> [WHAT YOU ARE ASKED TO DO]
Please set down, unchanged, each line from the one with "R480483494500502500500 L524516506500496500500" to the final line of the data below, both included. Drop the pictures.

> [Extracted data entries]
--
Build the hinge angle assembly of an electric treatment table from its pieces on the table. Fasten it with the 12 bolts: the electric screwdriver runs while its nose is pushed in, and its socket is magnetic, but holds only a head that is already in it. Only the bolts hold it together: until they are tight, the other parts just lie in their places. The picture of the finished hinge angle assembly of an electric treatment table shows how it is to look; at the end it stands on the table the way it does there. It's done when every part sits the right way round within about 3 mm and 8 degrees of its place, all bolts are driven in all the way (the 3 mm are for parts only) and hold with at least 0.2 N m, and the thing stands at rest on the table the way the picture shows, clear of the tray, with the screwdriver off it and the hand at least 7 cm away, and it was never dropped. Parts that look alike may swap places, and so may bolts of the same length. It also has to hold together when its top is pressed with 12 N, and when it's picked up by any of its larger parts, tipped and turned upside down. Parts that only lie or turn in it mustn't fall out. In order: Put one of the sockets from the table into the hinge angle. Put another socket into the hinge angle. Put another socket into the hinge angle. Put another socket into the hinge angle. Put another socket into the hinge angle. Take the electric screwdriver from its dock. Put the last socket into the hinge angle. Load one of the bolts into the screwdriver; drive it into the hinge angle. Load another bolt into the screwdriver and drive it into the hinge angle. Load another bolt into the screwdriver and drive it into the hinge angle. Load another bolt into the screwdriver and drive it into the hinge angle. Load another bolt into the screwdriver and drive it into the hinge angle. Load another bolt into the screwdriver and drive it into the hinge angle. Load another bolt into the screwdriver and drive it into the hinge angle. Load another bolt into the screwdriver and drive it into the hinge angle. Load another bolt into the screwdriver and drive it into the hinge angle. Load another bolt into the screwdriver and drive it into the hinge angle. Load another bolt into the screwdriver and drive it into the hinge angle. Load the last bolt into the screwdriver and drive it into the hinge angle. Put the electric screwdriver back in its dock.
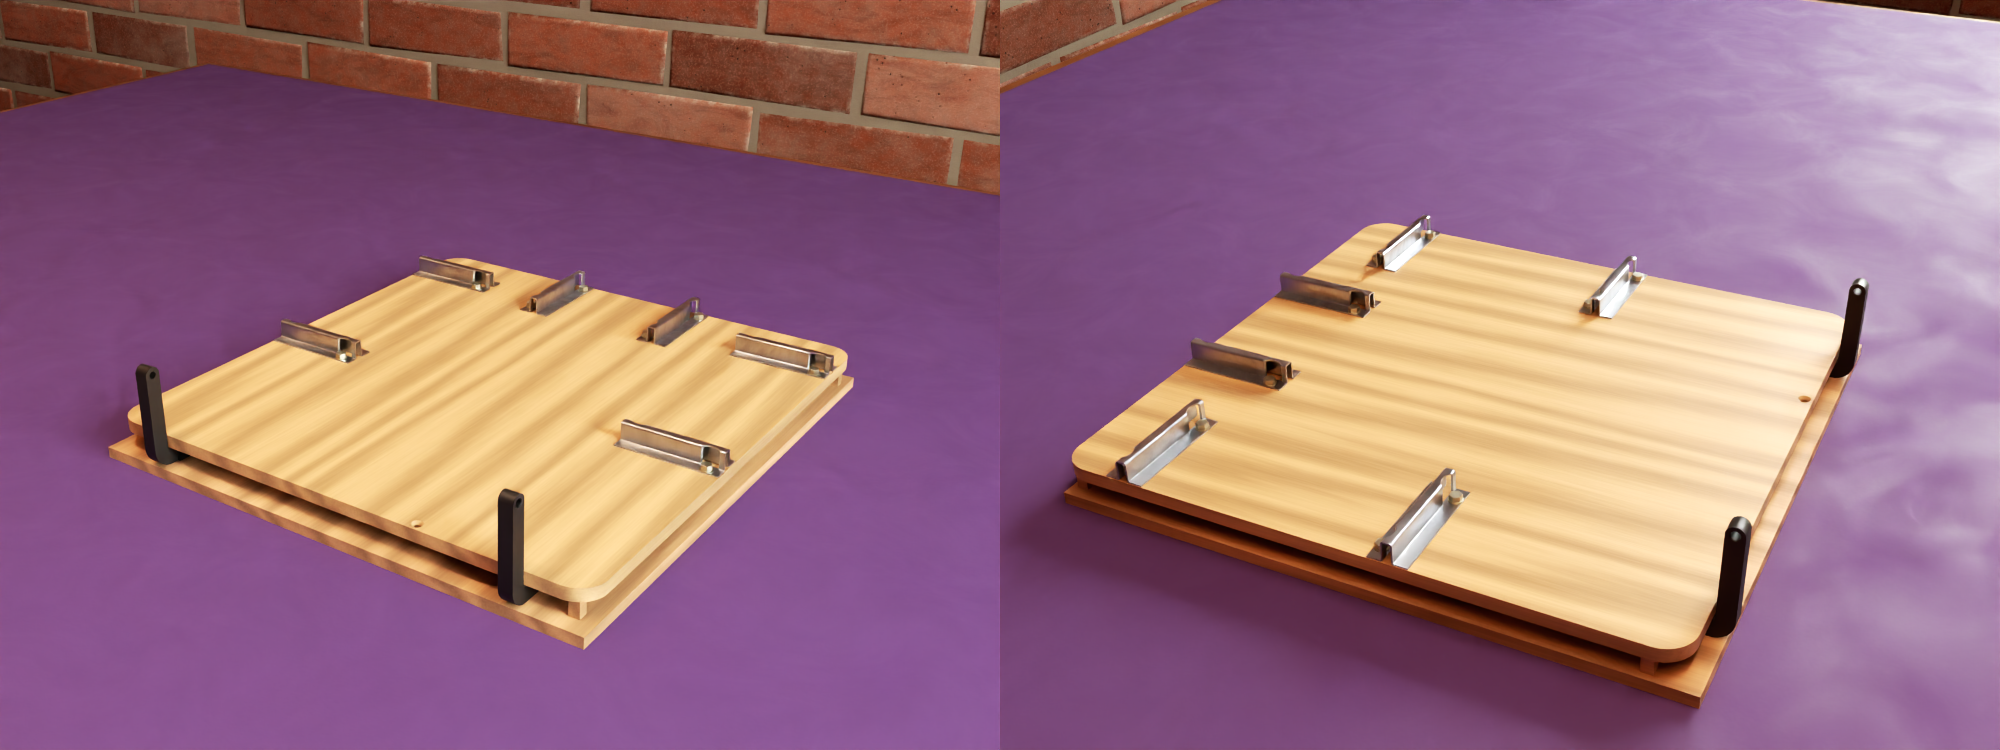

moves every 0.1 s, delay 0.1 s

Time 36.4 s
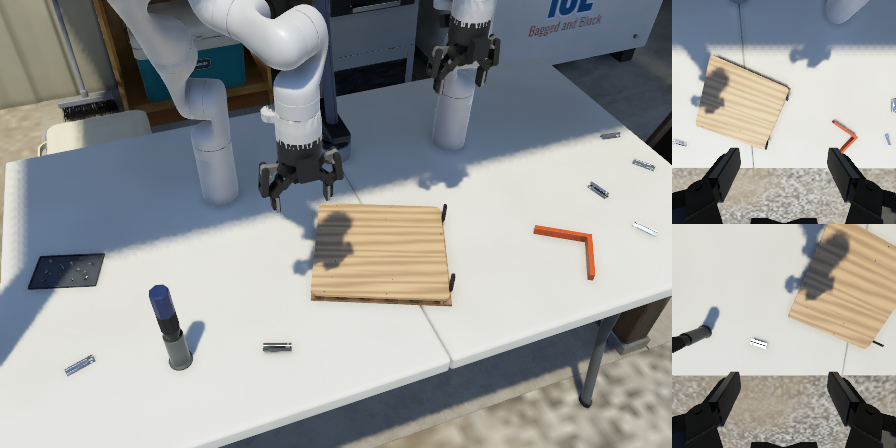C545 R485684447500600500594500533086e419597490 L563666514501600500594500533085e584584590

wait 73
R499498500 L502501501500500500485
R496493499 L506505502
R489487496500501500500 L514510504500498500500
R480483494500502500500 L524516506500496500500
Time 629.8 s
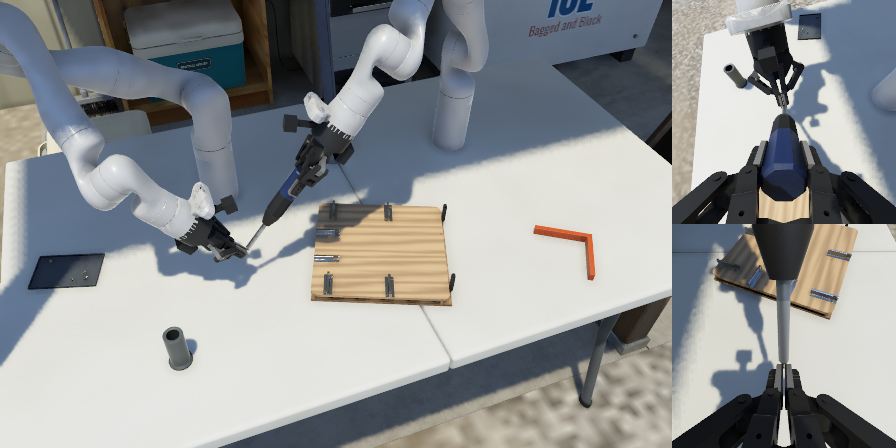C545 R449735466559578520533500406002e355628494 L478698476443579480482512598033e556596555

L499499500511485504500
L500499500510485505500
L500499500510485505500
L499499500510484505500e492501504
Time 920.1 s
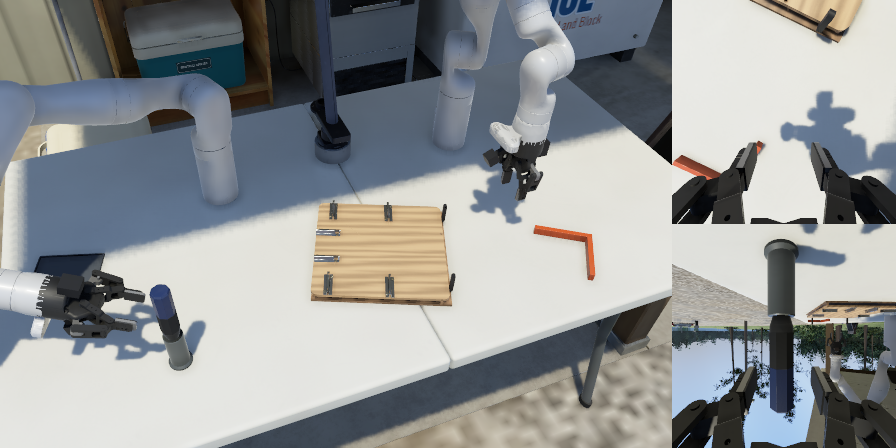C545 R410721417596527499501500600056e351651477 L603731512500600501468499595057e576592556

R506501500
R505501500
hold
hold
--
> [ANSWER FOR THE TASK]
R480483494500502500500 L524516506500496500500
Time 629.8 s
C545 R449735466559578520533500406002e355628494 L478698476443579480482512598033e556596555

L499499500511485504500
L500499500510485505500
L500499500510485505500
L499499500510484505500e492501504
Time 920.1 s
C545 R410721417596527499501500600056e351651477 L603731512500600501468499595057e576592556

R506501500
R505501500
hold
hold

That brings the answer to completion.